Thirty-four anxious patients with gastrointestinal disorders were studied in order to evaluate the effectiveness of a new 1,5-benzodiazepine antianxiety agent (HR 376). The disorders were classified as organic or functional according to the presence or absence of radiologic signs of ulcer. Dietetic measures, gastric antacids, anticholinergic agents, and antianxiety treatment were applied for six weeks.

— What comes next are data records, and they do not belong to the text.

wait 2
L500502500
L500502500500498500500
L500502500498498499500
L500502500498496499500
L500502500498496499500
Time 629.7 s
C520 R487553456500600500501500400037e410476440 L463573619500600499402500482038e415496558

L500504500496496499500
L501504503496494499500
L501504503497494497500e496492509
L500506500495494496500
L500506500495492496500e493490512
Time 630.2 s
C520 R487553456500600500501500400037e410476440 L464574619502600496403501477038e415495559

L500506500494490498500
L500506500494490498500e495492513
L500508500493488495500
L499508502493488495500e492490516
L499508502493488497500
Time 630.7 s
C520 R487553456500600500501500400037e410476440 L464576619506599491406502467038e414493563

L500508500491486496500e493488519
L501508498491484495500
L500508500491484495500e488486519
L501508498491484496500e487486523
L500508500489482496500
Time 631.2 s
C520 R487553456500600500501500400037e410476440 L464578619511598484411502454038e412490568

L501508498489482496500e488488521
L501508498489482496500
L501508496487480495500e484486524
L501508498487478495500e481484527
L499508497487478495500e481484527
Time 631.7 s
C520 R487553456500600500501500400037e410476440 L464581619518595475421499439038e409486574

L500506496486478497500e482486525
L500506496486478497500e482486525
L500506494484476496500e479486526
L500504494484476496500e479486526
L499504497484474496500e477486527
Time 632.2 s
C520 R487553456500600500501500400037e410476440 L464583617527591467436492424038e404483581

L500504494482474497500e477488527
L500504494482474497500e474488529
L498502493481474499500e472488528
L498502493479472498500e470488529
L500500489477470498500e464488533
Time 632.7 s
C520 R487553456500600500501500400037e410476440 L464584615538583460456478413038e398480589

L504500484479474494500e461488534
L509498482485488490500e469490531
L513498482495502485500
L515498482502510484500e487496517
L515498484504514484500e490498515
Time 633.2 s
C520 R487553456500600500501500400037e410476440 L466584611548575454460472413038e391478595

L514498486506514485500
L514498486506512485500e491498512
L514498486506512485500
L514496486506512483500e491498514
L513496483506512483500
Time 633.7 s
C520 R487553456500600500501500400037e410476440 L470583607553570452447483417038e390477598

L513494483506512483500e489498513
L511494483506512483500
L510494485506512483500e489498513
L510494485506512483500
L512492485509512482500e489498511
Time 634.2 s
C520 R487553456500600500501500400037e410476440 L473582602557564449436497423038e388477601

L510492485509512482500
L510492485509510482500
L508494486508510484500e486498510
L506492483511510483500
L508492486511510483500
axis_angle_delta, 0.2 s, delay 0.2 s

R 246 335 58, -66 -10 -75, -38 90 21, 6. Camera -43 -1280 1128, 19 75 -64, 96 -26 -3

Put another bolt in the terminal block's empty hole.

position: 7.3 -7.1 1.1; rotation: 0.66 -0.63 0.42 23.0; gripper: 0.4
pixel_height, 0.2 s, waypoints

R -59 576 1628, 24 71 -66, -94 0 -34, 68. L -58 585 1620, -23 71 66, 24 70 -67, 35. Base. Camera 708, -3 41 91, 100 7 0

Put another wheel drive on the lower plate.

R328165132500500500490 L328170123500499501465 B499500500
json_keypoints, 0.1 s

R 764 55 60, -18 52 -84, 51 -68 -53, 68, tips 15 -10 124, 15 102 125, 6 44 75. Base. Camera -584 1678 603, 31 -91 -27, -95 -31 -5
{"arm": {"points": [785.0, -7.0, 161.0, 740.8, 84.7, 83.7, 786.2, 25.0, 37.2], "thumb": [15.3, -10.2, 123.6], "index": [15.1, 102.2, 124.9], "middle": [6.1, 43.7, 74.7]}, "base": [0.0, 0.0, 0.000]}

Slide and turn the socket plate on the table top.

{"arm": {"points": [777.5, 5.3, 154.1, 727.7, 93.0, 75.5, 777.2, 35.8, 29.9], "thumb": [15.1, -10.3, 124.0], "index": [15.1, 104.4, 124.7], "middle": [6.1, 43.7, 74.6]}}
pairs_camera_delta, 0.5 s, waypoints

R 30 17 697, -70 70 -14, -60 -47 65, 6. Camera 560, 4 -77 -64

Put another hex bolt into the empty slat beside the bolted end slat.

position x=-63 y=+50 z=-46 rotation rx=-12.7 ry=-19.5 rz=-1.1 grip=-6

Anxiolytic treatment consisted of 30 mg/day clobazam (HR 376) or 15 mg/day diazepam, given in a randomized, double-blind manner. Clinical follow-up was performed with the PEN Personality Inventory (PEN), Taylor Manifest Anxiety Scale (TMAS), Hamilton Anxiety Scale (HAS), and Wittenborn Psychiatric Rating Scales (WPRS). The score of the psychoticism dimension of the PEN inventory was significantly higher in organic than in functional patients. Significant differences occurred in the reduction of the rating scores of HAS and WPRS before/after treatment in the clobazam and diazepam groups. This would express a modification of state anxiety. The TMAS, which evaluates trait anxiety, disclosed statistically significant improvement in the clobazam group. This group showed an early reduction of the HAS and TMAS scores, which would suggest an early onset of action.